Why Is Computer Vision Hard?

Nearly all fields of computer science have made leaps and bounds in the past few decades. We’ve created personal computers that can process data orders of magnitude larger than the fastest supercomputers of just a few years ago. The internet has scaled up to become the all knowing, all pervasive oracle it is today. We’ve built cars that drive themselves, created immersive augmented reality experiences that blur the lines between real and virtual, and even tried our hand at Terminator vision.

With such dazzling progress, it’s quite relevant to ask why how far along we’ve come in machine vision, and to be fair the answer is - an impressive amount. Right from low level image de-noising and compression techniques to higher level semantic parsing and the ultimate aim of ‘scene understanding’, researchers have made several breakthroughs to get us to where we are today.

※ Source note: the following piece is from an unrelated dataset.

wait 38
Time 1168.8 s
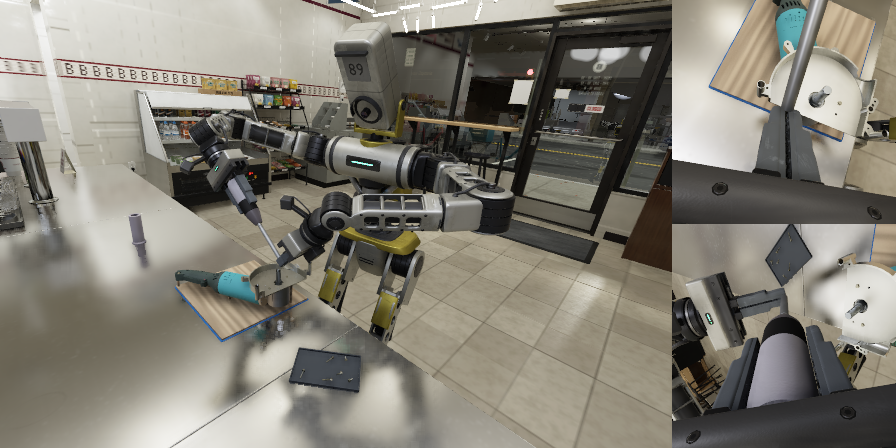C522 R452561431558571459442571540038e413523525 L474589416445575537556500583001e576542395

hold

In an illuminating talk on the history of computer vision Stanford’s Fei Fei Li admits how today’s visual systems, though massive improvements over their predecessors, still cannot perform the visual processing done by a year-old baby. At this point, it’s essential we understand and appreciate what makes vision as complex as it is.

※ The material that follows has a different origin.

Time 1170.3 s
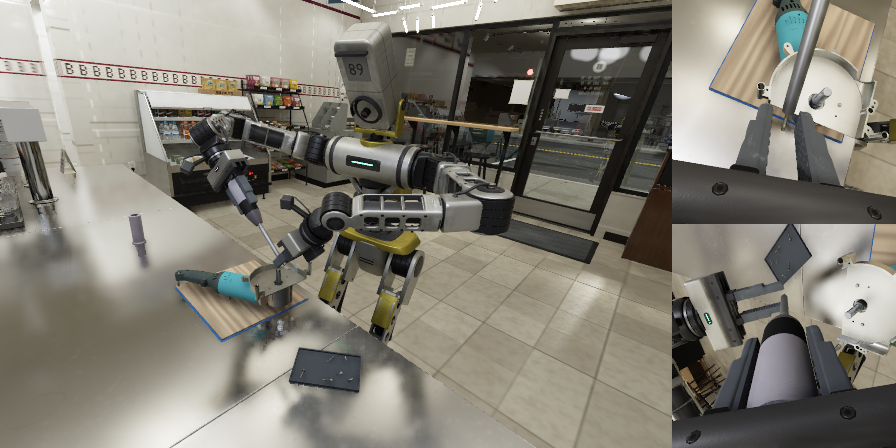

In his now famous TED talk, Beau Lotto talks about the subtle complexities of human vision. He proves how our vision is context sensitive and statistical through live counter-intuitive experiments, to the visible astonishment of the audience. Our perception of something as seemingly simple as a object’s color thus depends on factors ranging from the intensities of its neighboring regions, the surrounding illumination and our evolutionary conditioning over thousands of years.

The task of replicating such a complex system is naturally riddled with difficulties - to start with, there are several different kinds of visual processing in the human eye and brain, and computer vision needs to determine the best approach to mimic. Even then, the very objective of replicating our complex visual cognition in machines is truly daunting. Our vision is a beautifully intricate neural network that has evolved over several millennia to see the world in a manner most useful to our survival, and is still not understood completely by neuroscience.

Additionally, computer vision is extremely mathematically involved; some would argue that it is entirely mathematics. Vision makes use of mathematics spanning the breadth of linear algebra, multivariable calculus and probability and statistics, which in my experience makes it less accessible to the average CS grad.

But despite these challenges, we’re getting there. It’s only a matter of time before Dr. Li stands corrected.